CHP, HDP oppose parliamentary report on Azerbaijan-Armenia conflict over apparent bias

Turkish parliament’s Human Rights Committee has prepared a report over the Nagorno-Karabakh conflict, saying Armenia was the sole party responsible for the conflict. The report further argued that Turkey's Armenian community had not faced any attacks during this time period. The opposition submitted a dissenting opinion over the report's refusal to acknowledge these attacks and for approaching the issue in a biased way. 

Serkan Alan / DUVAR

Turkish parliament’s Human Rights Committee on April 15 approved a report on the military conflict between Azerbaijan and Armenia over the Nagorno-Karabakh region.

The committee argued that Armenia was solely to blame for the conflict and that Armenian executives need to stand trial at the International Criminal Court over what it said “war crimes” and “human rights violations.”

The committee said the discussion on who started the military conflict is not important and even if Azerbaijan had started it, this needs to be considered within the “right of self-defense.”

“And this leads to the conclusion that Azerbaijan's actions are a legal act of defense and cannot be evaluated as a crime of aggression. Besides, Armenia's actions in Karabakh as a whole are illegal attacks,” the report said.

The report argued that Armenia had been “severely defeated” by Azerbaijan and had “targeted civilian settlement areas on purpose.”

The report further said that the conflict in the Nagorno-Karabakh region had put caused psychological anxiety among Armenians in Turkey. It argued that Armenians living in Turkey had welcomed the Turkish government's “measures to protect the Armenian community and the fact that no physical attacks were undertaken against the Armenian community.”

The report also argued that Turkey's media watchdog RTÜK had not detected any “hate speech against the Armenian community in classical media” during this time period.

“This is a pleasant situation,” the report said, despite the Armenian community leaders' warnings about the increasing use of hate speech.

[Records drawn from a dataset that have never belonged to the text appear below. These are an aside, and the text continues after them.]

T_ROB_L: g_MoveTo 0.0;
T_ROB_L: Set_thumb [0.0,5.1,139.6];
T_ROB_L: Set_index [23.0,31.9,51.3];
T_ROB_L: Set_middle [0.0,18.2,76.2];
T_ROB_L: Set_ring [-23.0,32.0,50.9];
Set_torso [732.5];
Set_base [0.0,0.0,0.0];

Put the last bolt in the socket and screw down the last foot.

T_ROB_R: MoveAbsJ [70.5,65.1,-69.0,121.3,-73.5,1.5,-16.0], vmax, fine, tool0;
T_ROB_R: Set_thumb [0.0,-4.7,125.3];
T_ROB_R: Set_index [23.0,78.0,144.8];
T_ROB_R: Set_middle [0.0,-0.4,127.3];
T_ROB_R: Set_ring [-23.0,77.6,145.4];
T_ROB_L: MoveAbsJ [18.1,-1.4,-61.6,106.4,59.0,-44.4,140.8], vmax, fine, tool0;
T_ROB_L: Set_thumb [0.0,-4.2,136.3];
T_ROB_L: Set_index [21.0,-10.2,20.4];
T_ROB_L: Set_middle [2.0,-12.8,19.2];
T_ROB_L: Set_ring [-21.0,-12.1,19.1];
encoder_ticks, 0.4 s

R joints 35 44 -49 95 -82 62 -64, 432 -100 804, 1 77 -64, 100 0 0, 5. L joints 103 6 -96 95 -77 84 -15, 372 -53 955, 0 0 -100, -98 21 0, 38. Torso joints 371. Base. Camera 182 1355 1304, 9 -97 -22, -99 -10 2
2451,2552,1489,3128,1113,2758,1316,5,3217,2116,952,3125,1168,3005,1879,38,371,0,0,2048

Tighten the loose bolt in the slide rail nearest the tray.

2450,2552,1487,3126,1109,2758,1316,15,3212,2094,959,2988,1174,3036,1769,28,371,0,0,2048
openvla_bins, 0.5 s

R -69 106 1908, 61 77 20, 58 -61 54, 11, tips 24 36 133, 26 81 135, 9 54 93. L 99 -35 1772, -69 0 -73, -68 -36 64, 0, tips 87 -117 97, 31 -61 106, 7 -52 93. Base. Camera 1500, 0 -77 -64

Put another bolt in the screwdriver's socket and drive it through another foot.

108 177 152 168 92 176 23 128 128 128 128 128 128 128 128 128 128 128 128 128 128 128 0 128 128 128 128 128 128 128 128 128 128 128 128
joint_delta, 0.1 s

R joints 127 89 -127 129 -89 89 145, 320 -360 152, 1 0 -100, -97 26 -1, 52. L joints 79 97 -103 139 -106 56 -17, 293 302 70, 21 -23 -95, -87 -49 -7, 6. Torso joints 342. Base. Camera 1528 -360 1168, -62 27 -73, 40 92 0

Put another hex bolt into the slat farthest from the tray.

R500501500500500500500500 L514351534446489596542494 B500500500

Committee members from the main opposition Republican People Party (CHP), lawmakers Mahmut Tanal and Servet Ünal, prepared a dissenting opinion saying that Armenians living in Turkey were targeted during the time of conflict between Armenia and Azerbaijan.

Basing their dissenting opinion on visits to the Turkish Armenian Patriarchate, Turkish Armenian Association, and relevant NGOs, they said that Turkey's Armenian citizens were exposed to “discriminatory language and hate speech.” 

They said they were told by Armenian opinion leaders, intellects, business people and journalists that the Armenian community had been “saddened by provocative behaviors of some people and groups.”

The committee's member from the Peoples' Democratic Party (HDP), Fatma Kurtulan, has also submitted a dissenting opinion to the report, saying it was biased for including just the attacks targeting Azerbaijani civilians.

“In the face of Azerbaijan's allegations that Armenia has committed a crime against civilians, Armenia accuses Azerbaijan of the same charges. In this regard, the committee's report has been prepared without listening to the eyewitnesses on the Armenian side, without conducting a visit to Armenia and without analyzing Armenian civilian settlements,” Kurtulan said in her opinion.

She said international media had reported that Azerbaijan similarly committed human rights violations in Armenia by damaging cultural properties, churches and bombing some hospitals and civilian settlements.

She also said that Turkey's Armenian citizens have faced hate speech during this time, especially on social media, with the government failing to investigate the perpetrators.

The HDP lawmaker also recalled that some groups who ornamented themselves with Azeri flags were touring around Armenian neighborhoods, especially the Armenian Patriarchate in Istanbul when the Nagorno-Karabakh conflict broke out.

The six-week conflict between Azerbaijan and Armenia over the region and its surrounding areas was brought to a halt by a Russian-brokered ceasefire deal in November.